I’m happy to be once again working on this year's lantern installation in celebration of the 2023 Lunar New Year of the Rabbit (as celebrated by the Chinese; the Vietnamese celebrate the Year of the Cat). On display will be hundreds of hand-painted lanterns by students from the artists of engAGE, Orange County Chinese Artists Association, and partnering organizations. This year's festival continues the tradition of performances by local troupes and musicians, arts and crafts, and an art exhibit, entitled Wishes for the Future, which will showcase the works students and emerging artists.

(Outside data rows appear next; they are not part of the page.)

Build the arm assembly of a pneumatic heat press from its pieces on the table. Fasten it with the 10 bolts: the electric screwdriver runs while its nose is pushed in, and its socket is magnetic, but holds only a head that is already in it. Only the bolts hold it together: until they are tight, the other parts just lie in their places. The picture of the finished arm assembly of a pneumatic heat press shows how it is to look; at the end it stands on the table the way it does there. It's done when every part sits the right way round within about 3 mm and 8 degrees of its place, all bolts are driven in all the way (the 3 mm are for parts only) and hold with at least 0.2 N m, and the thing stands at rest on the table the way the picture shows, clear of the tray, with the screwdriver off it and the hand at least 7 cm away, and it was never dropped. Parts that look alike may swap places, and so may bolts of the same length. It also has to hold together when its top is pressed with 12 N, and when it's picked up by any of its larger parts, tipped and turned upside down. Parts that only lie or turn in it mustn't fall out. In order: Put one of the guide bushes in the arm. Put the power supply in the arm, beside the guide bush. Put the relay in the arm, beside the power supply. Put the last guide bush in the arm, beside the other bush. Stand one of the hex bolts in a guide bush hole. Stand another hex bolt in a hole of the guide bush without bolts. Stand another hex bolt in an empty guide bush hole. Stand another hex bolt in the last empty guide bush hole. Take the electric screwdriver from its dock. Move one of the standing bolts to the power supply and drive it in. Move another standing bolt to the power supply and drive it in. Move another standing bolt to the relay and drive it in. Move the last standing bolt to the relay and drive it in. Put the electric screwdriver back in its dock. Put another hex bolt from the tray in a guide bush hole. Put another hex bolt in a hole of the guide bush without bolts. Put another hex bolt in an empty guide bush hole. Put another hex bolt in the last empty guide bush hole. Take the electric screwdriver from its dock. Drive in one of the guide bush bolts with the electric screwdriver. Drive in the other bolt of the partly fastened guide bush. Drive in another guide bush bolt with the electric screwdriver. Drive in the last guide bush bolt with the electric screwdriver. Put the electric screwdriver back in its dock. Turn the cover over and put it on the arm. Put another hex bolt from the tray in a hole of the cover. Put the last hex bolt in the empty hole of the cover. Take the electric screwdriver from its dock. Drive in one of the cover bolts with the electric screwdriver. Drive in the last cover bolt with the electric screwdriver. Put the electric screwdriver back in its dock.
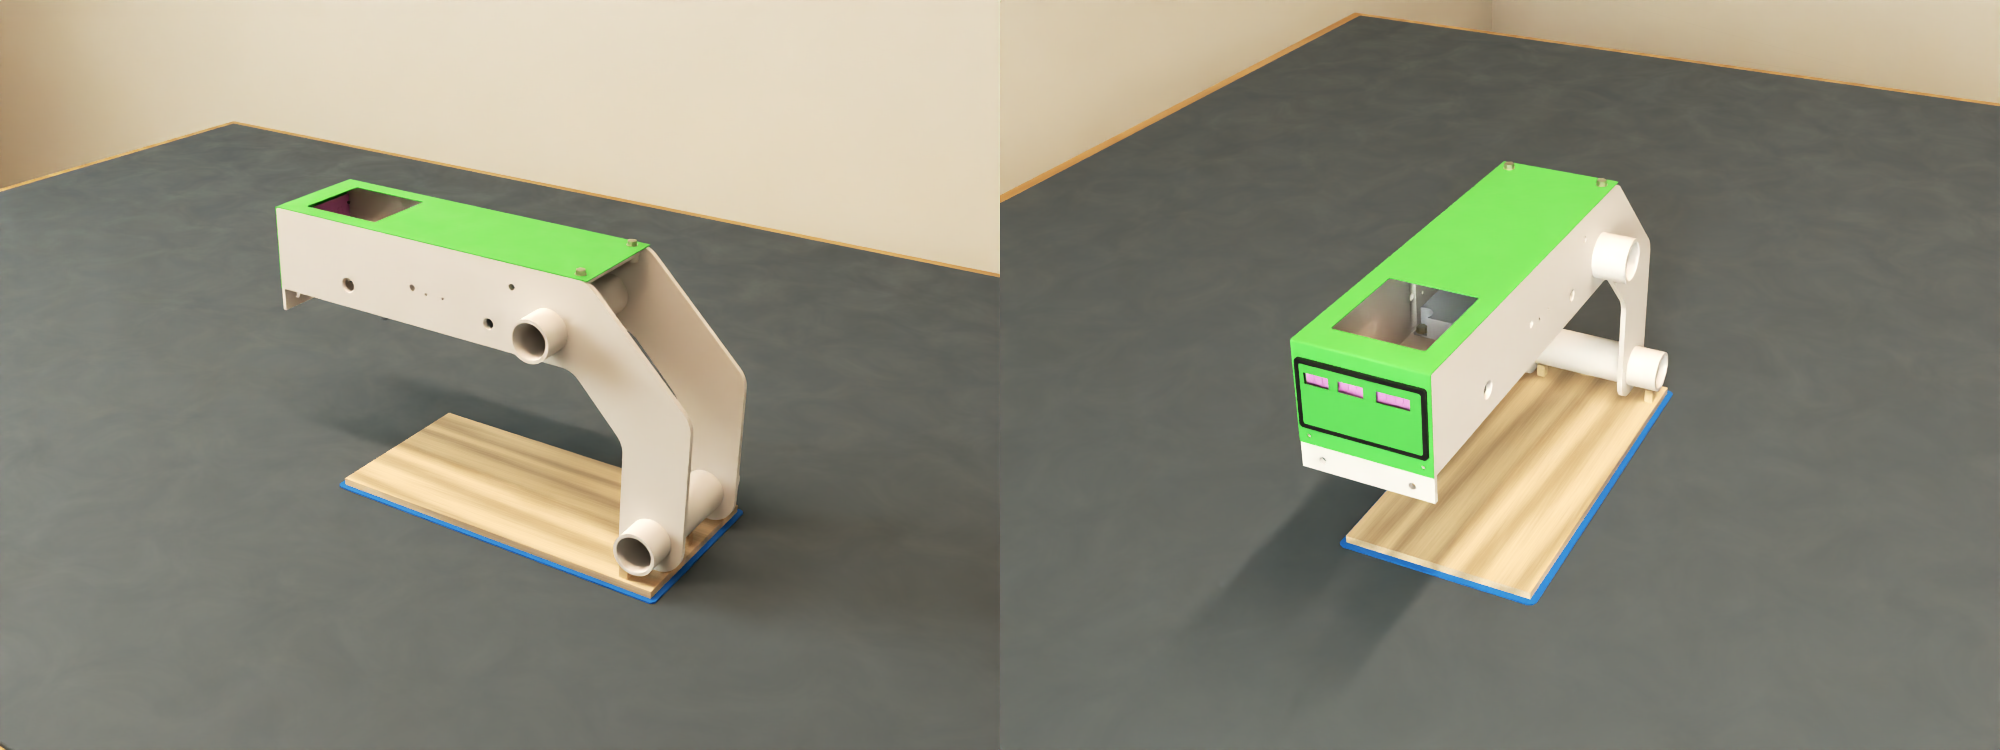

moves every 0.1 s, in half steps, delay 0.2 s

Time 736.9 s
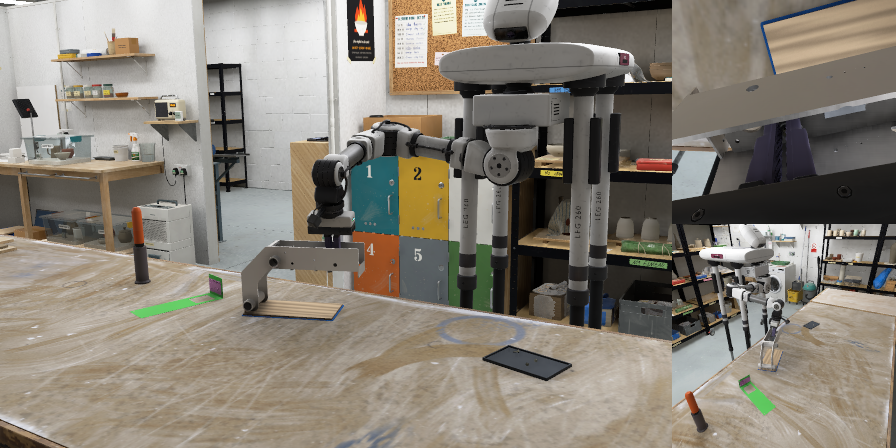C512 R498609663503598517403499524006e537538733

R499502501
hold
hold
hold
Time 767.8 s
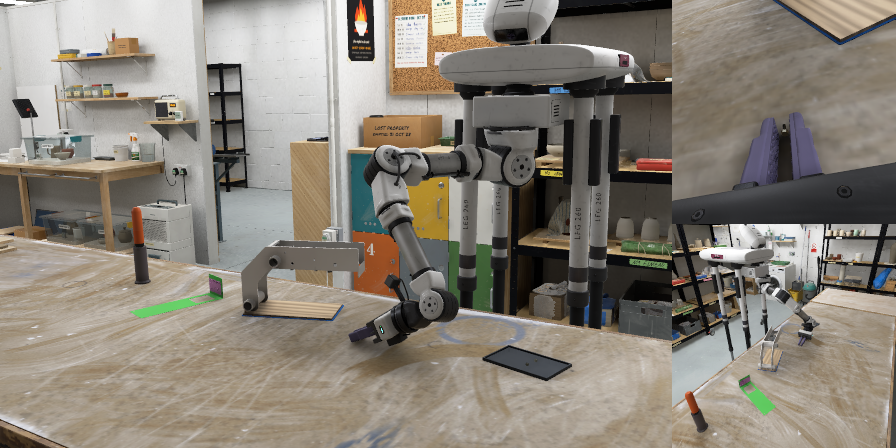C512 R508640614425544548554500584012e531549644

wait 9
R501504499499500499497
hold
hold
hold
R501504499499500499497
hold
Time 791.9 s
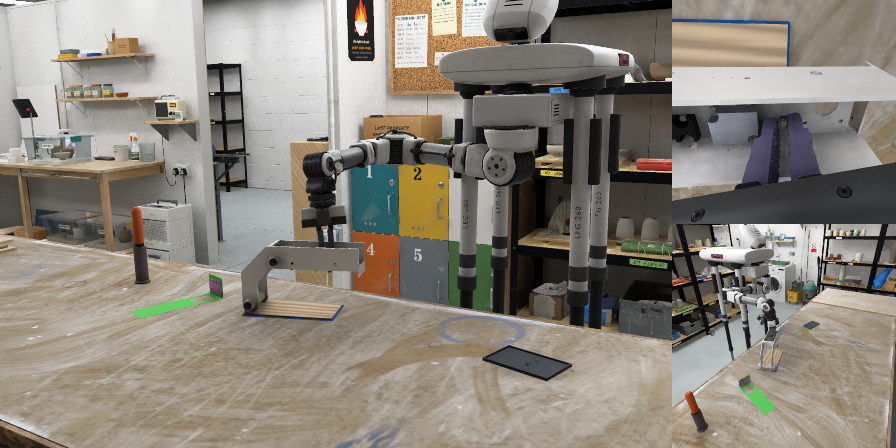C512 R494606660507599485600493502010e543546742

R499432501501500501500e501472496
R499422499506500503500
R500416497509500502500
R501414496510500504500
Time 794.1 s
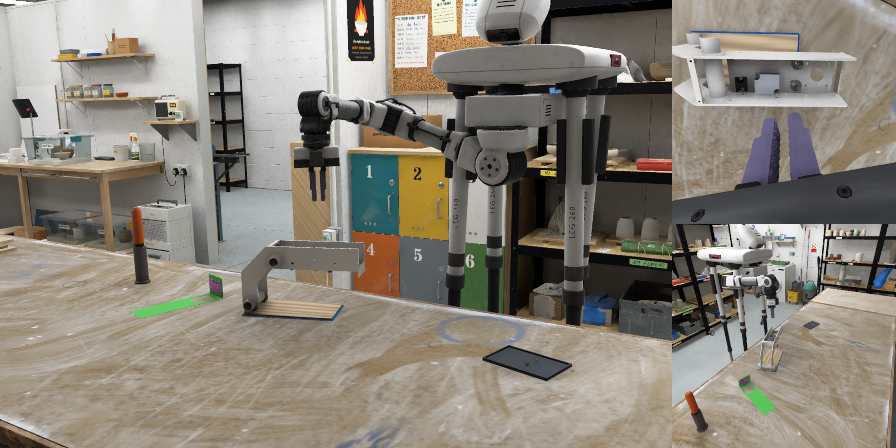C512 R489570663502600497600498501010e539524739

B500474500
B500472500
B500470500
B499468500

Register for free tickets.

Chúc Mừng Năm Mới, Everyone! (Happy Lunar New Year!)

View photos

 

Race and the Speculative

Hosted by the Stanford Center for Comparative Studies in Race and Ethnicity (CCSRE)
as part of the Centering Race Consortium (CRC)
Location: Levinthal Hall, Stanford Humanities Center, 424 Santa Teresa Street, Stanford, CA 94305
January 27-28, 2023 Conference dates
Friday, January 27, 2023 12:45pm: Trinh Mai in conversation with Aleesa Pitchamarn Alexander,
Curator of American Art at the Cantor Arts Center
View the full program

I’m honored to have been invited to share my work at this upcoming conference wherein I’ll be sharing some of my recent work, how the process allows me to reimagining encounters with the past, how it helps in the work of repair, and especially in dealing with loss and grief in refugee communities.

Race and the Speculative will be featuring several panels and presentations by artists and scholars, with the aim of bringing a variety of perspectives into a shared conversation about how thinking through race affects our capacities to imagine alternative and more just worlds.

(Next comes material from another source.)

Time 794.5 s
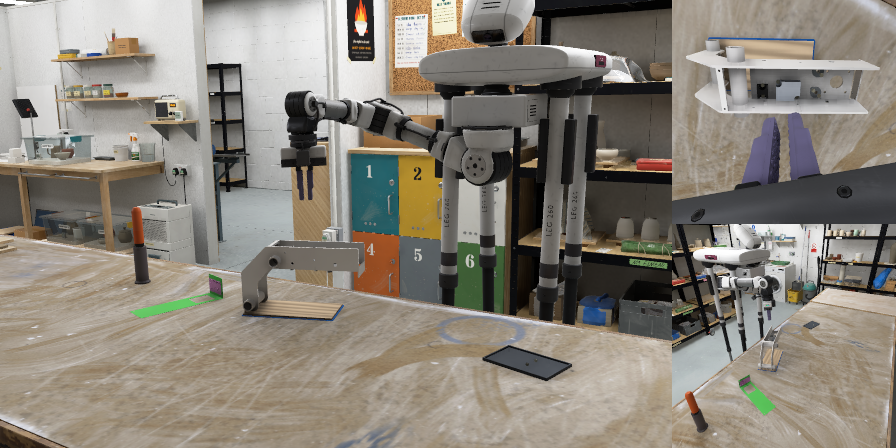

The CRC is a multi-university partnership that also includes the Center for the Study of Race and Ethnicity in America (CSREA) at Brown University, the Center for the Study of Race, Politics and Culture (CSRPC) at the University of Chicago, and the Center for the Study of Race, Indigeneity, and Transnational Migration (RITM) at Yale University.

Thank you, Michelle, Paula, and David, for the invitation to talk through these issues that my art practice strives to make sense of.

 

Legacy: 25 Years of Art and Community

Location: Oceanside Museum of Art, 704 Pier View Way, Oceanside, CA 92054
Exhibition dates: October 1, 2022 - February 19, 2023                                                   Opening Reception: Saturday, October 29, 2022 6-7pm                            

This year, Oceanside Museum of Art celebrates her 25th year anniversary with the Legacy exhibition, which displays compelling works from regional artists who have engaged the public in the creation of their works. Cry. Touch. See. Life, a work that I co-created with Photographer J. Grant Brittain and Navy Veteran Christopher Weathers will be on display as part of this group show.

Thank you, OMA, for your support all these years, and helping to create a space where artists can serve our communities so that we might thrive together. So. Much. Love.